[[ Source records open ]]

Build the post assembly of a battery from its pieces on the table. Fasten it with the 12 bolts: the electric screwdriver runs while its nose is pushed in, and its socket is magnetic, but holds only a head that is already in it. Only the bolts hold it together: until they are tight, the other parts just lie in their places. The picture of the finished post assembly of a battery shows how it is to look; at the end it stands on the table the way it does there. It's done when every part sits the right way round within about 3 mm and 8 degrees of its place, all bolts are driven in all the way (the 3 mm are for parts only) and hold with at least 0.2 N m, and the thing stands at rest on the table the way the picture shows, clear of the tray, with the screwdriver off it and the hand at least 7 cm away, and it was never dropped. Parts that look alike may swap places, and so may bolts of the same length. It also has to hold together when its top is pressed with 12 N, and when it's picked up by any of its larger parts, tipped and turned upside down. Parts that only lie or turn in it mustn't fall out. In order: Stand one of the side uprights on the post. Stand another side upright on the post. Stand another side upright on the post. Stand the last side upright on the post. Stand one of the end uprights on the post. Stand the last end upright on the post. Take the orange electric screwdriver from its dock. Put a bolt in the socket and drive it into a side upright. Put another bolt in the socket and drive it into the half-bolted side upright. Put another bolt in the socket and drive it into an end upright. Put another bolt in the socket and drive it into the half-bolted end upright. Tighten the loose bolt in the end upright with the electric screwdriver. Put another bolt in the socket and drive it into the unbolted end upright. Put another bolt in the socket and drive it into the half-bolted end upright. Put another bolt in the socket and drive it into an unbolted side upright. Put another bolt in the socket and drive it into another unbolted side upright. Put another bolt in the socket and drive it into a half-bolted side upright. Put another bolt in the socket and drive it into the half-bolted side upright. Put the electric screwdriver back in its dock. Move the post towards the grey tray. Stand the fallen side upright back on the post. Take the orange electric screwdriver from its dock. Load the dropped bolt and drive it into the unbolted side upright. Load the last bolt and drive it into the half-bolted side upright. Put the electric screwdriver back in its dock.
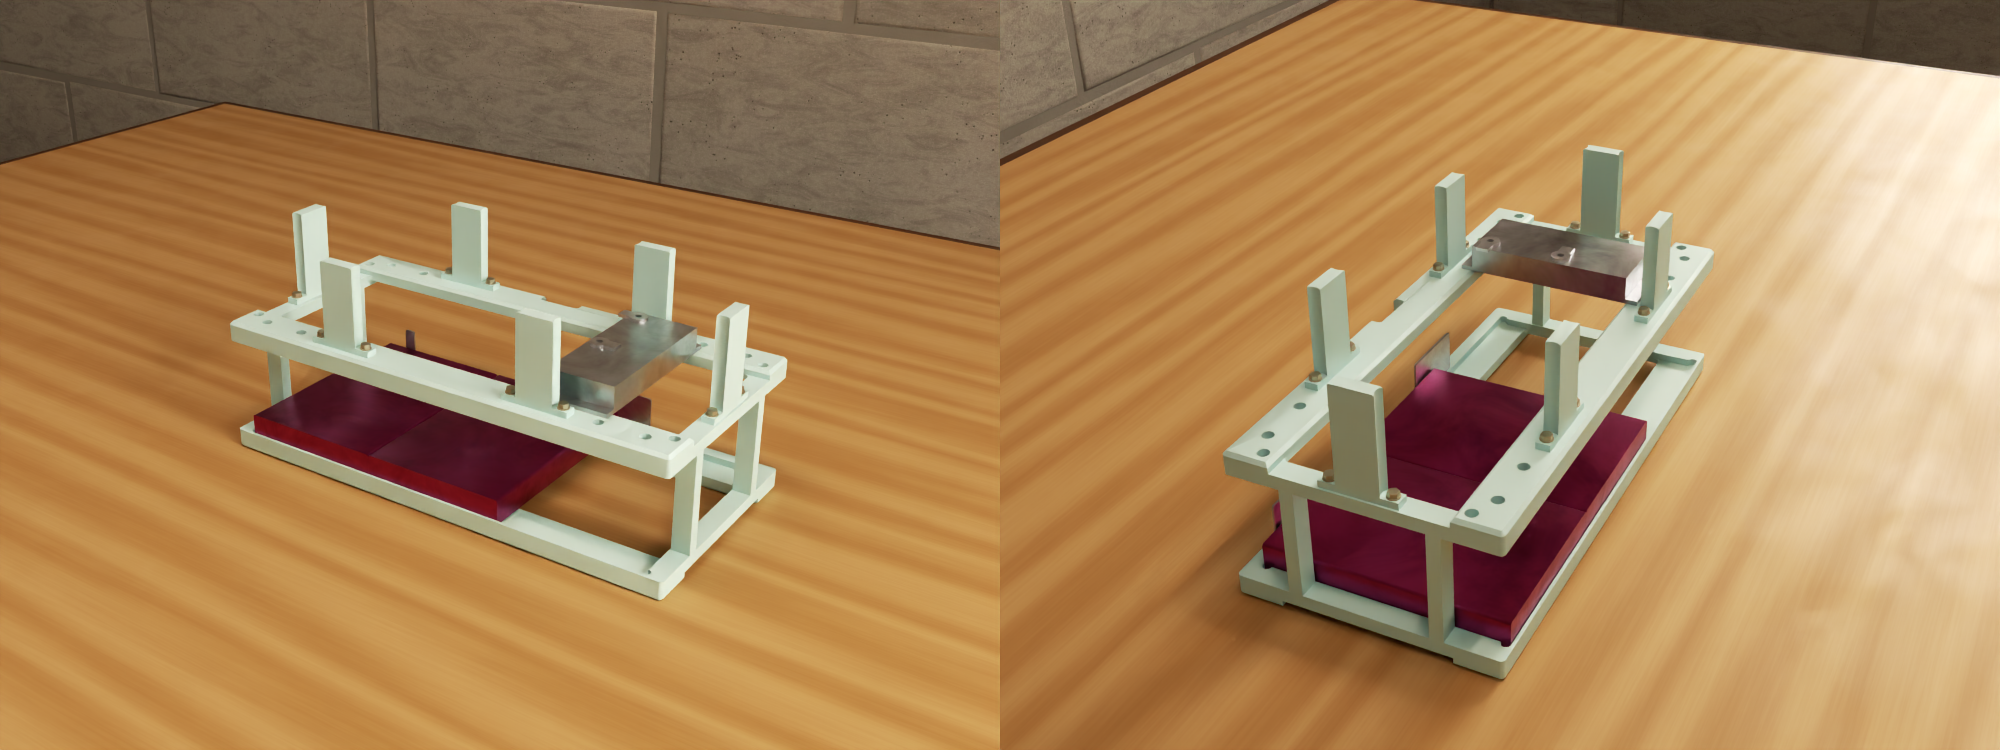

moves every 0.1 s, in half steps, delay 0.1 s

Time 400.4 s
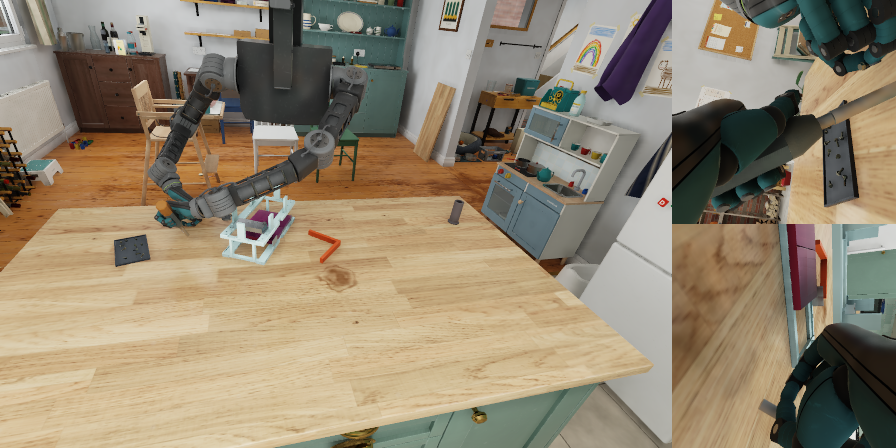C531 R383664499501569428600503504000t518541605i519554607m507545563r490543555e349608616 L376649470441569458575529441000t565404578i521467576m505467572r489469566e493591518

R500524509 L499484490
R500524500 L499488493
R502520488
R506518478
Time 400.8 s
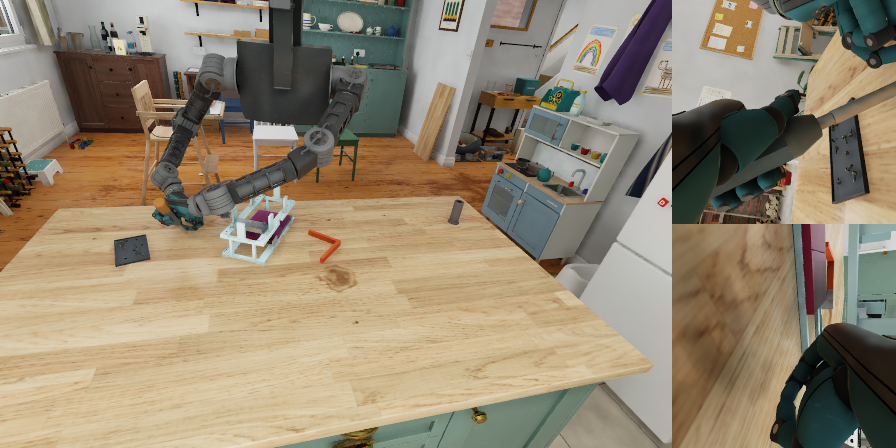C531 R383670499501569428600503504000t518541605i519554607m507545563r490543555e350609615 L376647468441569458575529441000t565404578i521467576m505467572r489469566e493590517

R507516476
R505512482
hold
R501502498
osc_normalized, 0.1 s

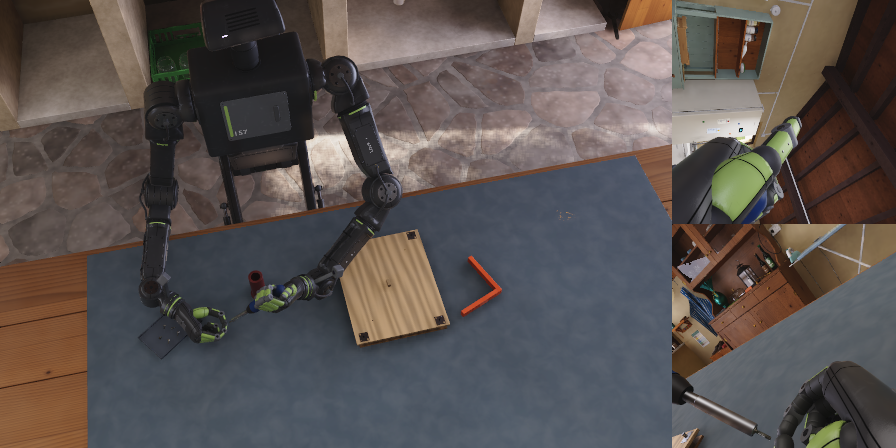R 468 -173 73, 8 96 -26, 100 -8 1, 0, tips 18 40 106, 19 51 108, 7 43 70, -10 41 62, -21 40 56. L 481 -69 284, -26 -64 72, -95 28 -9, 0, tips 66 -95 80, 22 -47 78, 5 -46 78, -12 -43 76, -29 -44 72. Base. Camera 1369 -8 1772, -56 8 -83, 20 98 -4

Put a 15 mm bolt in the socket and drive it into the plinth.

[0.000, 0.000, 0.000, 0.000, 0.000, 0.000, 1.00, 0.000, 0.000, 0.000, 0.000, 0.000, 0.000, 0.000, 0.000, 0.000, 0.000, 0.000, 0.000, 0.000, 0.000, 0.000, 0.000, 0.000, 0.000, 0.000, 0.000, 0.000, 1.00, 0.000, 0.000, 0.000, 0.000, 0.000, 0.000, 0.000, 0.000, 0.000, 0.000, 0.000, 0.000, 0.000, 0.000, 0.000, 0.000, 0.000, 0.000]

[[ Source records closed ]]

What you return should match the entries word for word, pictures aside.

Build the post assembly of a battery from its pieces on the table. Fasten it with the 12 bolts: the electric screwdriver runs while its nose is pushed in, and its socket is magnetic, but holds only a head that is already in it. Only the bolts hold it together: until they are tight, the other parts just lie in their places. The picture of the finished post assembly of a battery shows how it is to look; at the end it stands on the table the way it does there. It's done when every part sits the right way round within about 3 mm and 8 degrees of its place, all bolts are driven in all the way (the 3 mm are for parts only) and hold with at least 0.2 N m, and the thing stands at rest on the table the way the picture shows, clear of the tray, with the screwdriver off it and the hand at least 7 cm away, and it was never dropped. Parts that look alike may swap places, and so may bolts of the same length. It also has to hold together when its top is pressed with 12 N, and when it's picked up by any of its larger parts, tipped and turned upside down. Parts that only lie or turn in it mustn't fall out. In order: Stand one of the side uprights on the post. Stand another side upright on the post. Stand another side upright on the post. Stand the last side upright on the post. Stand one of the end uprights on the post. Stand the last end upright on the post. Take the orange electric screwdriver from its dock. Put a bolt in the socket and drive it into a side upright. Put another bolt in the socket and drive it into the half-bolted side upright. Put another bolt in the socket and drive it into an end upright. Put another bolt in the socket and drive it into the half-bolted end upright. Tighten the loose bolt in the end upright with the electric screwdriver. Put another bolt in the socket and drive it into the unbolted end upright. Put another bolt in the socket and drive it into the half-bolted end upright. Put another bolt in the socket and drive it into an unbolted side upright. Put another bolt in the socket and drive it into another unbolted side upright. Put another bolt in the socket and drive it into a half-bolted side upright. Put another bolt in the socket and drive it into the half-bolted side upright. Put the electric screwdriver back in its dock. Move the post towards the grey tray. Stand the fallen side upright back on the post. Take the orange electric screwdriver from its dock. Load the dropped bolt and drive it into the unbolted side upright. Load the last bolt and drive it into the half-bolted side upright. Put the electric screwdriver back in its dock.

moves every 0.1 s, in half steps, delay 0.1 s

Time 400.4 s
C531 R383664499501569428600503504000t518541605i519554607m507545563r490543555e349608616 L376649470441569458575529441000t565404578i521467576m505467572r489469566e493591518

R500524509 L499484490
R500524500 L499488493
R502520488
R506518478
Time 400.8 s
C531 R383670499501569428600503504000t518541605i519554607m507545563r490543555e350609615 L376647468441569458575529441000t565404578i521467576m505467572r489469566e493590517

R507516476
R505512482
hold
R501502498
osc_normalized, 0.1 s

R 468 -173 73, 8 96 -26, 100 -8 1, 0, tips 18 40 106, 19 51 108, 7 43 70, -10 41 62, -21 40 56. L 481 -69 284, -26 -64 72, -95 28 -9, 0, tips 66 -95 80, 22 -47 78, 5 -46 78, -12 -43 76, -29 -44 72. Base. Camera 1369 -8 1772, -56 8 -83, 20 98 -4

Put a 15 mm bolt in the socket and drive it into the plinth.

[0.000, 0.000, 0.000, 0.000, 0.000, 0.000, 1.00, 0.000, 0.000, 0.000, 0.000, 0.000, 0.000, 0.000, 0.000, 0.000, 0.000, 0.000, 0.000, 0.000, 0.000, 0.000, 0.000, 0.000, 0.000, 0.000, 0.000, 0.000, 1.00, 0.000, 0.000, 0.000, 0.000, 0.000, 0.000, 0.000, 0.000, 0.000, 0.000, 0.000, 0.000, 0.000, 0.000, 0.000, 0.000, 0.000, 0.000]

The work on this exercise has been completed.